The Rulebook
Section 3(a)(39) of the Securities Exchange Act provides in pertinent part:
(39) A person is subject to a ''statutory disqualification'' with respect to membership or participation in, or association with a member of, a self-regulatory organization, if such person --
. . .
Statutory Disqualification for Willful Non-Disclosure(F) has committed or omitted any act, or is subject to an order or finding, enumerated in subparagraph (D), (E), (H), or (G) of paragraph (4) of section 15(b) of this title, has been convicted of any offense specified in subparagraph (B) of such paragraph (4) or any other felony within ten years of the date of the filing of an application for membership or participation in, or to become associated with a member of, such self- regulatory organization, is enjoined from any action, conduct, or practice specified in subparagraph (C) of such paragraph (4), has willfully made or caused to be made in any application for membership or participation in, or to become associated with a member of, a self-regulatory organization, report required to be filed with a self-regulatory organization, or proceeding before a self-regulatory organization, any statement which was at the time, and in the light of the circumstances under which it was made, false or misleading with respect to any material fact, or has omitted to state in any such application, report, or proceeding any material fact which is required to be stated therein.
[A] willful violation of the securities laws means "intentionally committing the act which constitutes the violation."16 The laws do not require that the actor "also be aware that he is violating one of the Rules or Acts."17 If McCune voluntarily committed the acts that constituted the violation, then he acted willfully.=====Footnote 16: Tager v.
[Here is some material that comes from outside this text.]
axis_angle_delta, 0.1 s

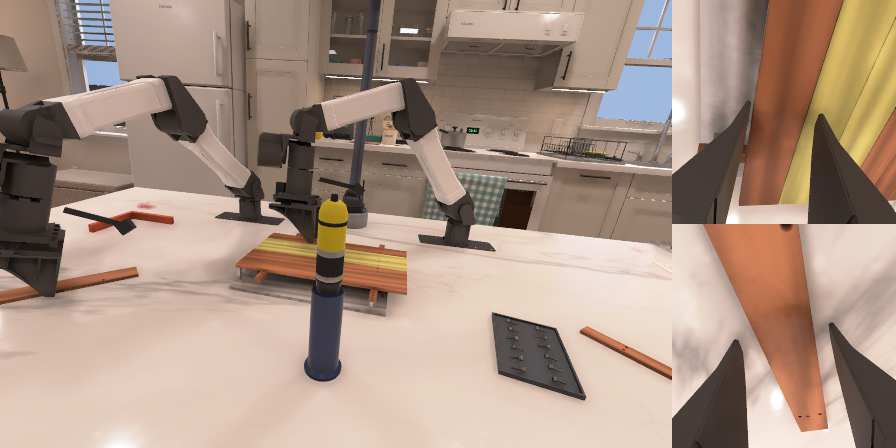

SEC, 344 F.2d 5, 8 (2d Cir. 1965); see also Wonsover v. SEC, 205 F.3d 408, 414 (D.C. Cir. 2000) (citing Hughes v. SEC, 174 F.2d 969, 977 (D.C. Cir. 1949)); Craig, 2008 WL 5328784, at *4 (finding that respondent willfully violated IM 1000-1 and NASD Rule 2110 by providing false answers on his Form U4).Footnote 17: Wonsover, 205 F.3d at 414 (citing Gearheart & Otis, Inc. v. SEC, 348 F.2d 798 (D.C. Cir. 1965)).
Article V of FINRA's By-Laws:Application for Registration, Section 2 in part states:
(c) Every application for registration filed with the Corporation shall be kept current at all times by supplementary amendments via electronic process or such other process as the Corporation may prescribe to the original application. Such amendment to the application shall be filed with the Corporation not later than 30 days after learning of the facts or circumstances giving rise to the amendment. If such amendment involves a statutory disqualification as defined in Section 3(a)(39) and Section 15(b)(4) of the Act, such amendment shall be filed not later than ten days after such disqualification occurs.
Definition of DisqualificationSec. 4. A person is subject to a "disqualification" with respect to membership, or association with a member, if such person is subject to any "statutory disqualification" as such term is defined in Section 3(a)(39) of the Act.
I understand that this settlement includes a finding that I willfully omitted to state a material fact on a Form U4, and that under Section 3(a)(39)(F) of the Securities Exchange Act of 1934 and Article III, Section 4 of FINRA's By-Laws, this these omissions make me subject to a statutory disqualification with respect to association with a member.
For willfully failing to timely update his Form U4, in violation of Article V, Section 2(c) of NASD's and FINRA's By-laws, NASD IM-1000-1, NASD Rule 2110, and FINRA Rules 1122 and 2010, Respondent is suspended from associating with any FINRA member firm in any capacity for [insert dates] and fined [insert amount]. Because his misconduct was willful, and the information he failed to disclose was material, he is subject to statutory disqualification.
FINRA Rule 1122: Filing of Misleading Information as to Membership or Registration, provides:
No member or person associated with a member shall file with FINRA information with respect to membership or registration which is incomplete or inaccurate so as to be misleading, or which could in any way tend to mislead, or fail to correct such filing after notice thereof.
The Uniform Application for Securities Industry Registration or Transfer ("Form U4") asks:
Question 14A(1)(a): "Have you ever been convicted of or pled guilty or nolo contendere ("no contest") in a domestic foreign or military court to any felony?"
Question 14A(1)(b): "Have you ever been charged with any felony?"
The fine shall be due and payable either immediately upon reassociation with a member firm, or prior to any application or request for relief from any statutory disqualification resulting from this or any other event or proceeding, whichever is earlier.
I understand that this settlement includes a finding that I willfully omitted to state a material fact on a Form U4, and that under Section 3(a)(39)(F) of the Securities Exchange Act of 1934 and Article III, Section 4 of FINRA's By-Laws, this omission makes me subject to a statutory disqualification with respect to association with a member.